Srinivasan V Iyer et al. J Am Med Inform Assoc. 2014 Mar-Apr.

Abstract

Background and objective: Electronic health records (EHRs) are increasingly being used to complement the FDA Adverse Event Reporting System (FAERS) and to enable active pharmacovigilance. Over 30% of all adverse drug reactions are caused by drug-drug interactions (DDIs) and result in significant morbidity every year, making their early identification vital. We present an approach for identifying DDI signals directly from the textual portion of EHRs.
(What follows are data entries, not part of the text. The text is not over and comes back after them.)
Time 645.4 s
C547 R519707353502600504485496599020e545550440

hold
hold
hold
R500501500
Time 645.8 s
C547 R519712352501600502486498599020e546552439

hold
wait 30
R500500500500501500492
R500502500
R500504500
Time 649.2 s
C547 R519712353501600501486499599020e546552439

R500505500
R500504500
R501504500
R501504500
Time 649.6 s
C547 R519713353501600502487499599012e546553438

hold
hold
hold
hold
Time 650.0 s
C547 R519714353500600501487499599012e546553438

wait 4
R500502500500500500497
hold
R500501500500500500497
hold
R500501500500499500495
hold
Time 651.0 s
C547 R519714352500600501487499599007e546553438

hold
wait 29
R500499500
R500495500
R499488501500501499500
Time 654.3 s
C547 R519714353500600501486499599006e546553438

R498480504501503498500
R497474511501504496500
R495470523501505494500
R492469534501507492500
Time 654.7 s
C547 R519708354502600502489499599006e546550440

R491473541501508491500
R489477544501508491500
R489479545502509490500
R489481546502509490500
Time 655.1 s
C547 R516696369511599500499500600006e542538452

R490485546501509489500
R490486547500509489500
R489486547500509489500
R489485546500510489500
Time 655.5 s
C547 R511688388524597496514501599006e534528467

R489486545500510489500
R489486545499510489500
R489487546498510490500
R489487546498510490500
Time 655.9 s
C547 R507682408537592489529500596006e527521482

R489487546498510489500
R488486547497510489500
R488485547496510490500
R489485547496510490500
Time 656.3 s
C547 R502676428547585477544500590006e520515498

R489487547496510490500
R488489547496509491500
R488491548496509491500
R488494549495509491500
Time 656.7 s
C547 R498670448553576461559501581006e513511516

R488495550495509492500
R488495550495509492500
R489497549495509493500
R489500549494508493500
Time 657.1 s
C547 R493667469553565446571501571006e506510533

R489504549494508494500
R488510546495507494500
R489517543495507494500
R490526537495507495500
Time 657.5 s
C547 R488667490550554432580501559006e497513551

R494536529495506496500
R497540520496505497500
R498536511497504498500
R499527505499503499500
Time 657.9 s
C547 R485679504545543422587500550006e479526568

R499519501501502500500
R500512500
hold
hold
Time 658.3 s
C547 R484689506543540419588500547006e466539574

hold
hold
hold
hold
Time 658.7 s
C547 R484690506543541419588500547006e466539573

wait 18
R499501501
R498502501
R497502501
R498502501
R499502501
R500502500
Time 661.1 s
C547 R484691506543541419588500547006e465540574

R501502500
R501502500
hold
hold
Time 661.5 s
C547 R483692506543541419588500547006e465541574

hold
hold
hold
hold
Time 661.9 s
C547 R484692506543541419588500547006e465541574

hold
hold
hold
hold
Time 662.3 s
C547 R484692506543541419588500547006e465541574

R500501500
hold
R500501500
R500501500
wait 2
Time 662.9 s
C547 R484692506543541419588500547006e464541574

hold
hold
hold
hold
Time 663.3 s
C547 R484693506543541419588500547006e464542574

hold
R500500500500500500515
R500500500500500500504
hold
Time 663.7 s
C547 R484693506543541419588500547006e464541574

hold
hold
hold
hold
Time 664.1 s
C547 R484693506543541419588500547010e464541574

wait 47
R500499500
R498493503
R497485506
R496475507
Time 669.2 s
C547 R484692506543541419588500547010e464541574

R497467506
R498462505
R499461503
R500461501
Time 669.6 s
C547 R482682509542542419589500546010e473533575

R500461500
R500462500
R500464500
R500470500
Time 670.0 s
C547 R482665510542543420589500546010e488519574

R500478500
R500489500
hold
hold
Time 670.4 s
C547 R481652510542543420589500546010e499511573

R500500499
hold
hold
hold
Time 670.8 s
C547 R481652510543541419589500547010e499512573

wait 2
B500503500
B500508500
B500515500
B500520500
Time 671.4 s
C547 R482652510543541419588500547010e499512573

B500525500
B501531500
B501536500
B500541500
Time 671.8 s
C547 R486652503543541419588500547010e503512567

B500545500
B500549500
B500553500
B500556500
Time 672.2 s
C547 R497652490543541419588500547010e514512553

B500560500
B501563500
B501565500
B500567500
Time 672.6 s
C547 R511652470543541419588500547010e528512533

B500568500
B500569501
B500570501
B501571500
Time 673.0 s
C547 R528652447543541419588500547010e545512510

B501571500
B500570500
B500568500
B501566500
Methods: We recognize mentions of drug and event concepts from over 50 million clinical notes from two sites to create a timeline of concept mentions for each patient. We then use adjusted disproportionality ratios to identify significant drug-drug-event associations among 1165 drugs and 14 adverse events. To validate our results, we evaluate our performance on a gold standard of 1698 DDIs curated from existing knowledge bases, as well as with signaling DDI associations directly from FAERS using established methods.

Results: Our method achieves good performance, as measured by our gold standard (area under the receiver operator characteristic (ROC) curve >80%), on two independent EHR datasets and the performance is comparable to that of signaling DDIs from FAERS. We demonstrate the utility of our method for early detection of DDIs and for identifying alternatives for risky drug combinations. Finally, we publish a first of its kind database of population event rates among patients on drug combinations based on an EHR corpus.

Conclusions: It is feasible to identify DDI signals and estimate the rate of adverse events among patients on drug combinations, directly from clinical text; this could have utility in prioritizing drug interaction surveillance as well as in clinical decision support.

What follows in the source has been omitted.